Dustin Moskovitz of Asana & Facebook: Nurture these Two Things to Craft a Great Work Culture
by John Michael Eden on Startup Grind
Two critical things bring the humane workplace to life, according to Dustin Moskovitz of Asana, and previously co-founder of Facebook: a commitment to work-life balance and open communication. In an interview with Katie Benner of the New York Times at Startup Grind, Moskovitz explained how these values inform the culture of the new company he’s building, Asana.
Stay Productive: Stable Structure meets Personalized Downtime
Moskovitz learned some hard lessons during his tenure at Facebook — and the most valuable of them inspired him to found Asana, aimed at facilitating efficient teamwork. “When I started working in the Valley, I succumbed to the pressure to keep driving, keep grinding,” said Moskovitz, who endured but not endorsed the hard-driving culture of Silicon Valley that build Facebook into the world’s largest social networking company, adding “there’s also a culture of one-upsmanship, and I sort of fell into it.”
Asana is build different, says Moskovitz, deeply conscious of the pitfalls of burnout.
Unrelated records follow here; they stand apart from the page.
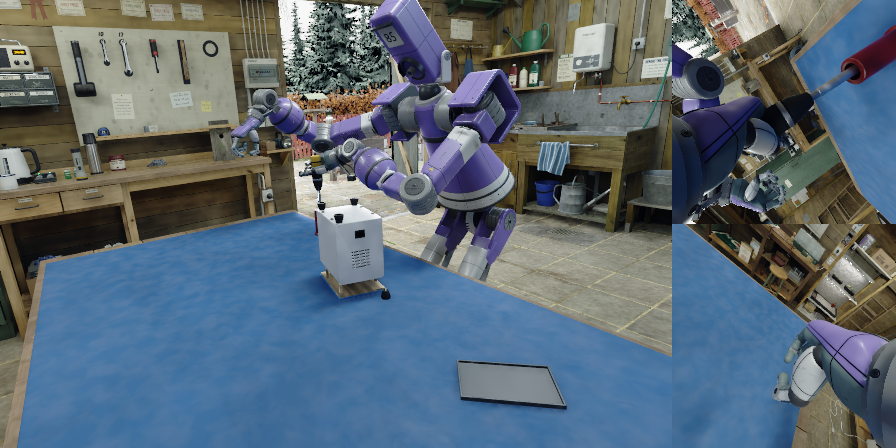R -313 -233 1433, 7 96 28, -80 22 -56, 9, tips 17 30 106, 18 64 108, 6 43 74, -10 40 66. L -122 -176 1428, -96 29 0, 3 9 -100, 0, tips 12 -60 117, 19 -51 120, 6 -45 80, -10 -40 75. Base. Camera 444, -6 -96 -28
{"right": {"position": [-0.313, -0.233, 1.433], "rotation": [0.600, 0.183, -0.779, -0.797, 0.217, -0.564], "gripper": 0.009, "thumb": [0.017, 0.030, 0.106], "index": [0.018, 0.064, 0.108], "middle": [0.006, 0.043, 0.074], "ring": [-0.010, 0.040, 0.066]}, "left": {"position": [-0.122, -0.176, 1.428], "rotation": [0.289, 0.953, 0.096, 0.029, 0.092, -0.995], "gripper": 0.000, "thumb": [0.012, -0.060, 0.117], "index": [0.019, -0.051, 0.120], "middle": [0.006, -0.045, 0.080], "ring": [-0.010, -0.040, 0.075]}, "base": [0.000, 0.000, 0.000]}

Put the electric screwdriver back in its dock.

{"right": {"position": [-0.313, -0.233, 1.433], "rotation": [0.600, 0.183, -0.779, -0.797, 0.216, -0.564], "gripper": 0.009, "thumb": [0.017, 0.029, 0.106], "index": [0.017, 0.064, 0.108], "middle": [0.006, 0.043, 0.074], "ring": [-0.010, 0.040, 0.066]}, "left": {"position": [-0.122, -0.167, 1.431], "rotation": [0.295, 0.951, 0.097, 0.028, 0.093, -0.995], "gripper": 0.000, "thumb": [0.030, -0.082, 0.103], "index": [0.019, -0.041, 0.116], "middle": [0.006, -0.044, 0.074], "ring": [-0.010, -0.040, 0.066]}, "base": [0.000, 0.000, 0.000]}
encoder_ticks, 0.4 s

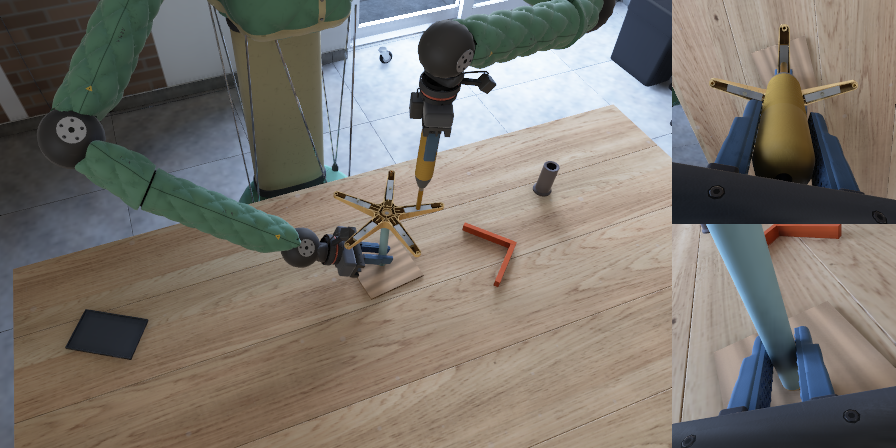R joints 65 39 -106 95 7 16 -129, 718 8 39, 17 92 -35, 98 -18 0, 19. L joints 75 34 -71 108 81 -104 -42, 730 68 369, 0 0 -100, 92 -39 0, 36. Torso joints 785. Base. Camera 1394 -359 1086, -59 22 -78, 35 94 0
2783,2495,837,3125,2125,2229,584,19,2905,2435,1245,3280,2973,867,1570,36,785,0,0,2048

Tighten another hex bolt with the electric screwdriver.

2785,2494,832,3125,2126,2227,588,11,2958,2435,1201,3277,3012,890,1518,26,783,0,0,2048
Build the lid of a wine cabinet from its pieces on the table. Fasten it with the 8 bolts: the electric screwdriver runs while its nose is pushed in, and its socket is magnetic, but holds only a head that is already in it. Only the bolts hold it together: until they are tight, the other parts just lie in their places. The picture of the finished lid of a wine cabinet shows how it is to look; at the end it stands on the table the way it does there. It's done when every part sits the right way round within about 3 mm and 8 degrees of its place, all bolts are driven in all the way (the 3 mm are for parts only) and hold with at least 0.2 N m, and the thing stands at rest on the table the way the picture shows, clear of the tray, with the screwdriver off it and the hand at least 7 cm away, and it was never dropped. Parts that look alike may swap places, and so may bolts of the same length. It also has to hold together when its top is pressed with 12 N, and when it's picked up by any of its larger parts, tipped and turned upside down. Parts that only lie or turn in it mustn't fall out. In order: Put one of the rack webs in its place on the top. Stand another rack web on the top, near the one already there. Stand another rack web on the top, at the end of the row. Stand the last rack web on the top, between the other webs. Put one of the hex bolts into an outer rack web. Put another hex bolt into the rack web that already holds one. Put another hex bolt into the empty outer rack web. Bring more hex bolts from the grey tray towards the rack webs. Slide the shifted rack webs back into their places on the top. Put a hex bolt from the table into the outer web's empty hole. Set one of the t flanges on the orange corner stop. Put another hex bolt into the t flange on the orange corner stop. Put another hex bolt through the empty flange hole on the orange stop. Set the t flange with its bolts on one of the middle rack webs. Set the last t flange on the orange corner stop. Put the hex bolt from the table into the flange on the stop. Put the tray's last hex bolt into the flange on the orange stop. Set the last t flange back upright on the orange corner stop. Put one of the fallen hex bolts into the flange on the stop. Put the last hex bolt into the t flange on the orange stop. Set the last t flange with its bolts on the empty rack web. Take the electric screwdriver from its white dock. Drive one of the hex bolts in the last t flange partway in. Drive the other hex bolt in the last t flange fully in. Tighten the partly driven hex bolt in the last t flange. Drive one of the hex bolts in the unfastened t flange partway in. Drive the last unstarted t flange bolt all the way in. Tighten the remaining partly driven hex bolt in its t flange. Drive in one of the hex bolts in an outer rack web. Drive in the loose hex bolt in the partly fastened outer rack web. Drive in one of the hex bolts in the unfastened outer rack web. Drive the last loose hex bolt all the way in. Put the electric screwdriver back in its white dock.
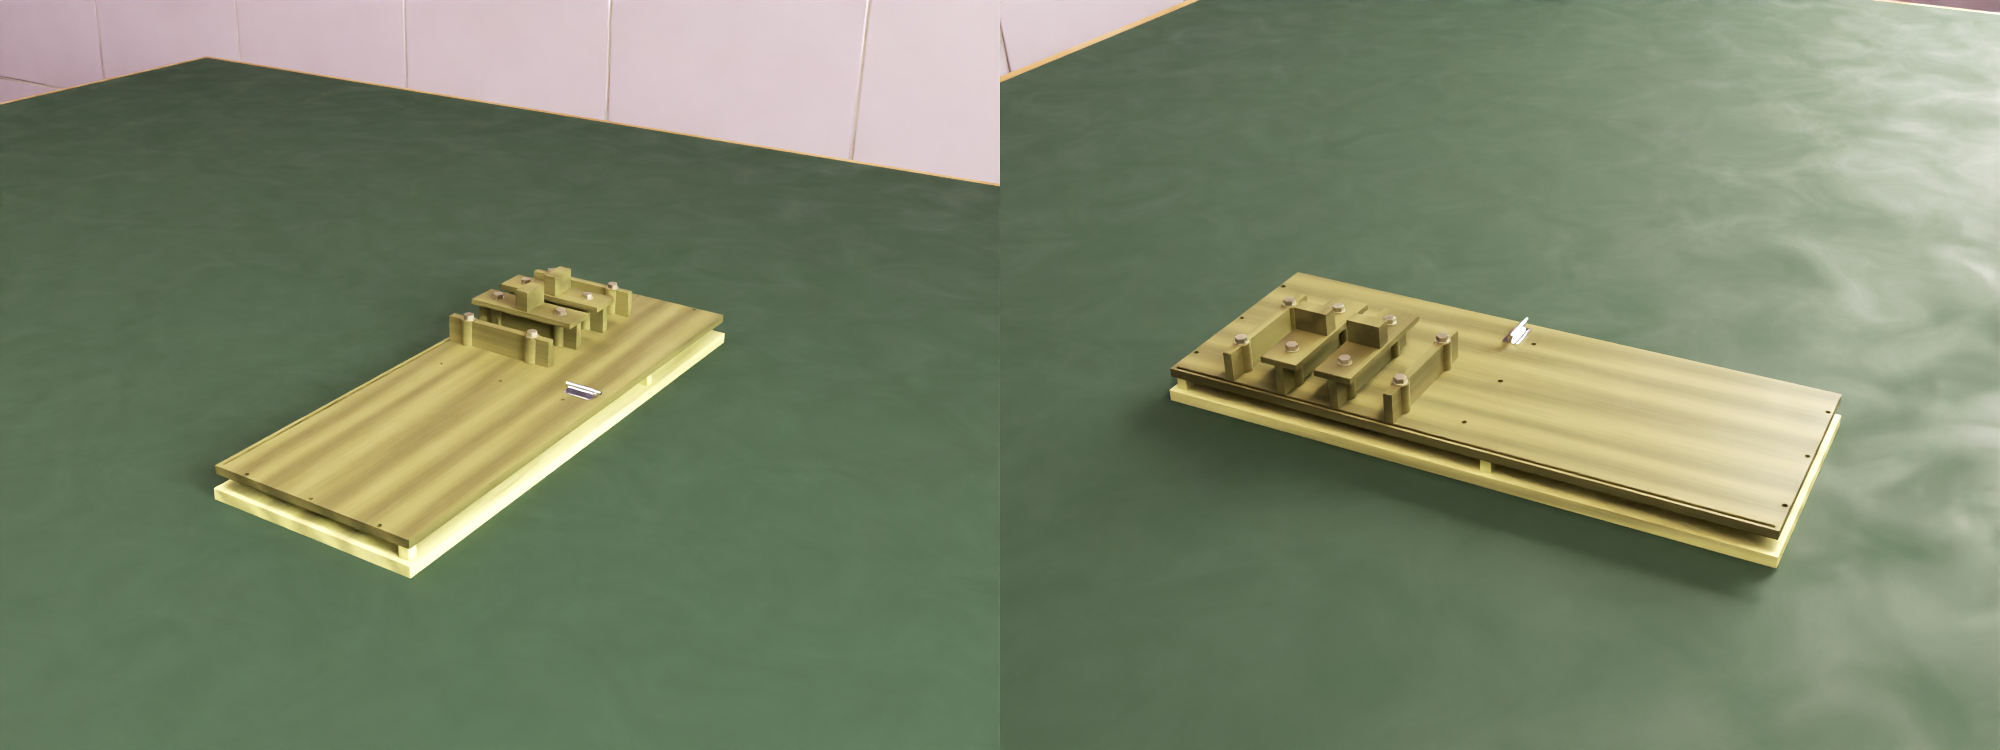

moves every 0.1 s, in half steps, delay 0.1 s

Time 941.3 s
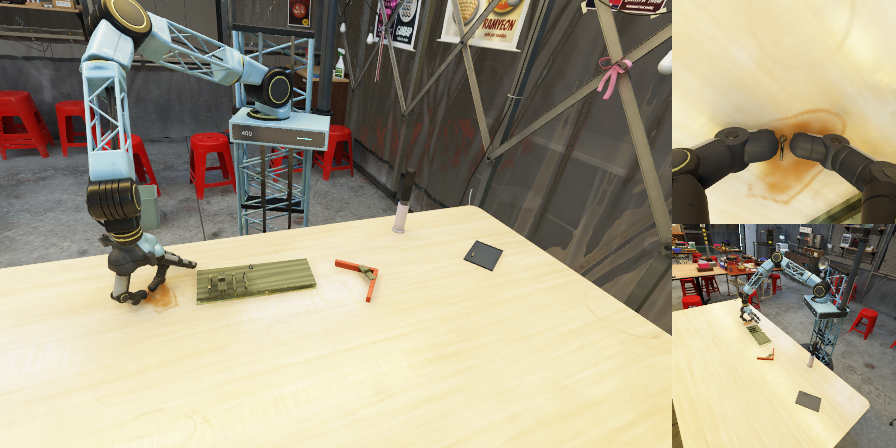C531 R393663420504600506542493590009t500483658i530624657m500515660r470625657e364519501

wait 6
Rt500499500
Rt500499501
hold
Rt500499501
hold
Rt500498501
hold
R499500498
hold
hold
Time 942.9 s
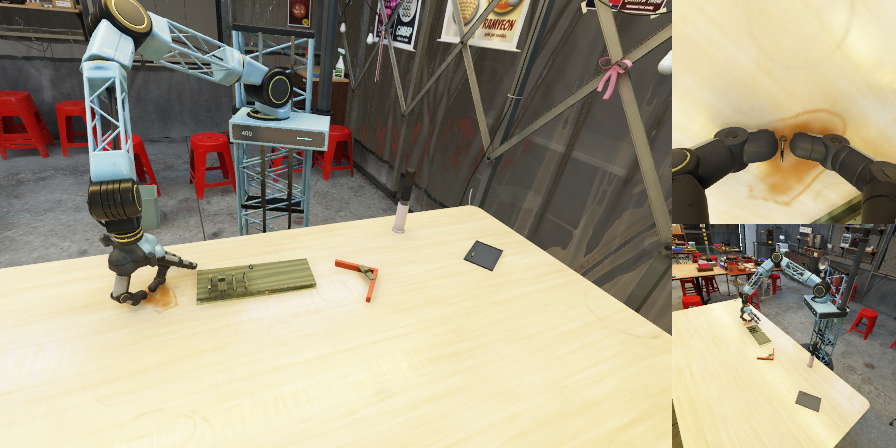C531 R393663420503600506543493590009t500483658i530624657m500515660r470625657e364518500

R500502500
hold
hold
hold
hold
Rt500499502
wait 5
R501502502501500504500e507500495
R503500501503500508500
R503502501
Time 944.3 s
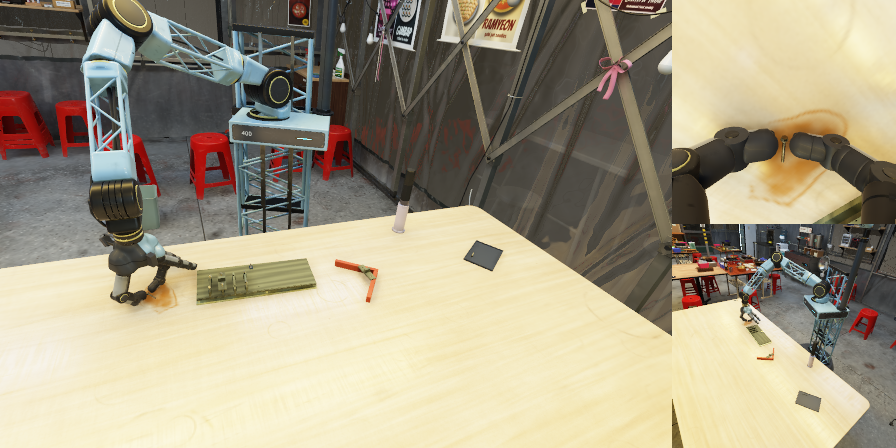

For one, while the company uses the agile methodologies common in software development, it organizes its projects with an approach Moskovitz calls episodes: a 4-month period over which certain product, strategy and sales goals are achieved. At the end of an episode, the team runs a review in the form of “roadmap week.” This is an opportunity to break from the episode — the “in the weeds” doing part of the job — to review progress, identify problem areas, and begin plans for the next episode — effectively taking a “sky high” perspective of the job to be done.
Episodes and roadmap week provide structure for the entire company, but Moskovitz also encourages members to take downtime whenever they need it. The value of these breaks — whether they’re walks, vacations or sabbaticals — is that they respect the need for human beings to find the right rhythm to perform optimally.
Keep Improving: Open and Productive Communication
That’s the second ingredient, Moskovitz shared: all healthy companies need open and productive communication, spanning every area of concern from recruiting to fair compensation to team project management and assessment. Being able to tackle any issue openly helps the company grow and improve, posed Moskovitz, emphasizing that tackling problems head on is a core value.
For example, an employee not pulling his or her weight imposes a cost on an entire team — a cost that cannot be ignored because it will be amplified as a company scales.
Moskovitz directly addressed equity compensation, arguing that employees were at a disadvantage in terms of understanding how equity works. “Options are such a foreign subject for most employees. Then you add liquidation preferences and ratchets, and so this is a losing game for employees,” Moskovitz lamented. For problems like this, a culture of open communication ensures that problems are solved intentionally.
Best Practices for Humane Workplaces
Though it’s difficult to convey in words, Moskovitz made it clear that “best practices” cannot be cemented in company manuals or value statements. Instead, they have to be embedded in the way a company actually handles conflict among its employees and in the way a company proactively empowers its teams. At Asana, this is accomplished through intentional product development practices (episodes followed by roadmap weeks) and genuine support for an anti-grinding culture. Sounds like a nice place to work to us.